Le peuple démocratique n’est jamais débiteur du guérillero ou de l’insurgé qui a abattu une dictature ou une tyrannie par les armes. Il n’est pas non plus débiteur de l’opposant qui a renversé un régime autocratique en dirigeant une révolte populaire. Lorsque les dirigeants d’une insurrection ou d’une révolte populaire s’octroient une légitimité démocratique a priori et absolue du fait de la guerre, ou de la révolte populaire, ils finissent par mettre le peuple sous tutelle.. De l’Algérie à l’Afrique du sud en passant par l’Angola, l’histoire africaine témoigne de ce renversement du mouvement de libération en pouvoir liberticide et en force d’oppression. La postérité politique de Nelson Mandela, exemple historique du libérateur, n’a pas entendu et compris la substance de son message au peuple Sud-africain : « Vous ne me devez rien. Vous êtes absolument le Souverain ». Du fait de cette surdité volontaire, l’ANC post-Mandela s’est transformée en oligarchie prédatrice animée par une mentalité tributaire.

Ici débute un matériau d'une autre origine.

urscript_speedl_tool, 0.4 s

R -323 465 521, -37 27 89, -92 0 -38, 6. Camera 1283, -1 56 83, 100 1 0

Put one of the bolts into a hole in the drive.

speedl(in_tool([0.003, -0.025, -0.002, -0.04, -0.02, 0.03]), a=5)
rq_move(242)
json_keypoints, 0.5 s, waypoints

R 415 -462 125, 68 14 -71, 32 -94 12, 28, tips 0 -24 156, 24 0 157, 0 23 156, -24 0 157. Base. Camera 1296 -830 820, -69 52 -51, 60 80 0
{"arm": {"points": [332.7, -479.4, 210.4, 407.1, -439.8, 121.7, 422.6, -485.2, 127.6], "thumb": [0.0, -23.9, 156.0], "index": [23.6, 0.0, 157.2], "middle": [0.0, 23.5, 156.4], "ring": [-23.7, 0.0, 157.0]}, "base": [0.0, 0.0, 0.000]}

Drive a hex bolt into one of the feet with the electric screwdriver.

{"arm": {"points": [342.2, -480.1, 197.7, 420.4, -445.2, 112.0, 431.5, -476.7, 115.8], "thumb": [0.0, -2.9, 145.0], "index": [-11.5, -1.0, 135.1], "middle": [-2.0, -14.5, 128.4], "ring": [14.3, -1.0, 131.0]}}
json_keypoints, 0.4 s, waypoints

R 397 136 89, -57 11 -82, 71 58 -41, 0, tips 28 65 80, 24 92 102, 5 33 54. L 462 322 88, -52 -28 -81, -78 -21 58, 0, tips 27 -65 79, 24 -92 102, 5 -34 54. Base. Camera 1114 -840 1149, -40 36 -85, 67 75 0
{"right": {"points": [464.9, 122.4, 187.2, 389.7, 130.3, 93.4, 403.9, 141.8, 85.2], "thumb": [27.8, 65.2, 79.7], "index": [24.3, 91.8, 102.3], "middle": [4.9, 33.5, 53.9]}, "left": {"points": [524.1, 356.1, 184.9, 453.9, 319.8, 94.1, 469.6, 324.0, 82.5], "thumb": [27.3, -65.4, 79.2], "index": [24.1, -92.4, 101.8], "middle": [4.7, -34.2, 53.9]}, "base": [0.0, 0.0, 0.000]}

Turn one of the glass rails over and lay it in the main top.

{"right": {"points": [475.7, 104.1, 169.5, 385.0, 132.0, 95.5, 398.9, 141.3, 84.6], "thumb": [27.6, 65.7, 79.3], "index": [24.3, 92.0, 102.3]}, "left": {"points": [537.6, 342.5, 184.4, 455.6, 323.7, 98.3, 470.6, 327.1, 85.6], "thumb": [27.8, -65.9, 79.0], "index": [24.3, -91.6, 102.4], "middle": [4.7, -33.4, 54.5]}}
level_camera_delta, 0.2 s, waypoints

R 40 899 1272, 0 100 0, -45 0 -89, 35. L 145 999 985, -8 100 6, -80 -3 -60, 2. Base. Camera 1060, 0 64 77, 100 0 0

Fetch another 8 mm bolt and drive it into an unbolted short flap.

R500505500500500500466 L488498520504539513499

 Le guérillero des mouvements anticolonialistes de libération nationale n’est pas politiquement légitime du seul fait d’avoir risqué sa vie et d’avoir contribué au renversement du pouvoir colonial par la lutte armée. L'insurgé et l’opposant qui, usant du droit universel de résistance à l’oppression, ont contribué à renverser par la révolte populaire ou  par les armes une dictature immonde ne sont pas, de ce seul fait, qualifiés pour l’exercice du pouvoir démocratique. Ils doivent d’abord se plier aux règles du suffrage universel et être démocratiquement élus.